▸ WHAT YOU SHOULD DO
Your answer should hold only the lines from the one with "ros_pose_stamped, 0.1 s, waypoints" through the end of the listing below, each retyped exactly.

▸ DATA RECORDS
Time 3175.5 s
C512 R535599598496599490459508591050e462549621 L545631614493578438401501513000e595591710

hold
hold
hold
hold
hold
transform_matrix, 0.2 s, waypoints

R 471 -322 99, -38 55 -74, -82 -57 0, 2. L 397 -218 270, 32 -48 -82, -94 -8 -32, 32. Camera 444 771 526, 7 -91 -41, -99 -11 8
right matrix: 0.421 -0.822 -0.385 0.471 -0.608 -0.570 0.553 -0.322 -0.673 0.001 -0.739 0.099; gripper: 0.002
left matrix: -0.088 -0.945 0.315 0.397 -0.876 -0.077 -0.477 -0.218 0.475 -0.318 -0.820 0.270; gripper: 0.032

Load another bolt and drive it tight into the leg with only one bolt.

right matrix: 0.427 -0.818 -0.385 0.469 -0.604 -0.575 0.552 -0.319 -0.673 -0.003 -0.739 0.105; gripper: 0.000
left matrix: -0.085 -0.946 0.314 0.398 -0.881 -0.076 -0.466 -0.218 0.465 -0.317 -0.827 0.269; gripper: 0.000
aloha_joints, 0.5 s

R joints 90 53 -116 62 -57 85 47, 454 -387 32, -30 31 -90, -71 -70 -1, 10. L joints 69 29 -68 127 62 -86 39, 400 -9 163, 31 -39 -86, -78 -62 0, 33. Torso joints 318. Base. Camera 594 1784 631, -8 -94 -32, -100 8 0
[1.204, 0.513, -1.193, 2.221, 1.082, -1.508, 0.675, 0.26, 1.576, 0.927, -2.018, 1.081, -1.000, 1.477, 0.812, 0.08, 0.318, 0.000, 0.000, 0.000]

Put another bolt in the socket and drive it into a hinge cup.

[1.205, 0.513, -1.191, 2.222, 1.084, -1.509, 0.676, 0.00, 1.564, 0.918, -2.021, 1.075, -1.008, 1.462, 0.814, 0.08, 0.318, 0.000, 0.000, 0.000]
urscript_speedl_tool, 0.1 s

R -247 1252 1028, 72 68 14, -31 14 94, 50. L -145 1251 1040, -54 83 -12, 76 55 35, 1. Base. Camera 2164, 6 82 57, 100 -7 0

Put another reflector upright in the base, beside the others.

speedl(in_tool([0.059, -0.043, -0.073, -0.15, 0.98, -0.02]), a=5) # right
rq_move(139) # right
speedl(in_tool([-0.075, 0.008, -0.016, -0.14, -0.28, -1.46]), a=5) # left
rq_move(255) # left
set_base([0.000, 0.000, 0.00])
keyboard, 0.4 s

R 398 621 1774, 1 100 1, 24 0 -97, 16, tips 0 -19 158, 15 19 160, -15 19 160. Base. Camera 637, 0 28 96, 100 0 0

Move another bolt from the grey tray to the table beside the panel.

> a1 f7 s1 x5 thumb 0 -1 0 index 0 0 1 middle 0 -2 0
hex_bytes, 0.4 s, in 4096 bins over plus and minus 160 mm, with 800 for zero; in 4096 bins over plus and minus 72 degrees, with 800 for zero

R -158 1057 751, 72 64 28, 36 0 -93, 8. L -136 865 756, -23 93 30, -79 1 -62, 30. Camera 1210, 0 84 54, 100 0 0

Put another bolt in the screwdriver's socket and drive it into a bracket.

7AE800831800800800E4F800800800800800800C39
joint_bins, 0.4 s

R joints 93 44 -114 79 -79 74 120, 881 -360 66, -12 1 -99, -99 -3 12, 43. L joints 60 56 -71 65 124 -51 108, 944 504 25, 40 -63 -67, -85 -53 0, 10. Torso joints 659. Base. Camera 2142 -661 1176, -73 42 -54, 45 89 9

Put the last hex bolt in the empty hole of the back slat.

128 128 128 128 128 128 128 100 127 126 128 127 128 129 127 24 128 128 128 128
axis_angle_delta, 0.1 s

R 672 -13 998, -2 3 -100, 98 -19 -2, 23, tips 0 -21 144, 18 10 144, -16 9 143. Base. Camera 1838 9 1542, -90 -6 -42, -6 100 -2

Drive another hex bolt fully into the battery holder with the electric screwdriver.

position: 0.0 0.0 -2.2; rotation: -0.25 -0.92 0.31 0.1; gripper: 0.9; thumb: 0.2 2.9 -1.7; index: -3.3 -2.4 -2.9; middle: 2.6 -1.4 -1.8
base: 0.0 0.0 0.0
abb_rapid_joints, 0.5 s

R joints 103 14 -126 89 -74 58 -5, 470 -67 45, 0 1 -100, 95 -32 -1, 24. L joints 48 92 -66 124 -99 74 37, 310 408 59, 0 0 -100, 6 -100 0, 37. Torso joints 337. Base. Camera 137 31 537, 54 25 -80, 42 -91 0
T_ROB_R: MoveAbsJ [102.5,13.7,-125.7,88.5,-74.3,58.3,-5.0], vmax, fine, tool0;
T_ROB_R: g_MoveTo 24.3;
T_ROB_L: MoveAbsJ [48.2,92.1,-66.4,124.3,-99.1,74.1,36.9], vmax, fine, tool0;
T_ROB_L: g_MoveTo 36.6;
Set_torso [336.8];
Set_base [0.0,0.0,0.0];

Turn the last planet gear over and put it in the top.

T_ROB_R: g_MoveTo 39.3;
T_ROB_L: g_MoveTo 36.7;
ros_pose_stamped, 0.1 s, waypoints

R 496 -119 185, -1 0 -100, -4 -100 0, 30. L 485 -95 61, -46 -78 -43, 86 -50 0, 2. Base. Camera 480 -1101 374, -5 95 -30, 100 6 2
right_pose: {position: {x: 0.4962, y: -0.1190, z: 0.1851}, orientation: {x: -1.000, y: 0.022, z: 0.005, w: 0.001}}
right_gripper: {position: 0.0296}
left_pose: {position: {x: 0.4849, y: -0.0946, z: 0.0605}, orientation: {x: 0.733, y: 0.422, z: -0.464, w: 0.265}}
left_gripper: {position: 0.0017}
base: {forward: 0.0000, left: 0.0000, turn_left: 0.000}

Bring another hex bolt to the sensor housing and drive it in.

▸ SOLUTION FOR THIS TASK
ros_pose_stamped, 0.1 s, waypoints

R 496 -119 185, -1 0 -100, -4 -100 0, 30. L 485 -95 61, -46 -78 -43, 86 -50 0, 2. Base. Camera 480 -1101 374, -5 95 -30, 100 6 2
right_pose: {position: {x: 0.4962, y: -0.1190, z: 0.1851}, orientation: {x: -1.000, y: 0.022, z: 0.005, w: 0.001}}
right_gripper: {position: 0.0296}
left_pose: {position: {x: 0.4849, y: -0.0946, z: 0.0605}, orientation: {x: 0.733, y: 0.422, z: -0.464, w: 0.265}}
left_gripper: {position: 0.0017}
base: {forward: 0.0000, left: 0.0000, turn_left: 0.000}

Bring another hex bolt to the sensor housing and drive it in.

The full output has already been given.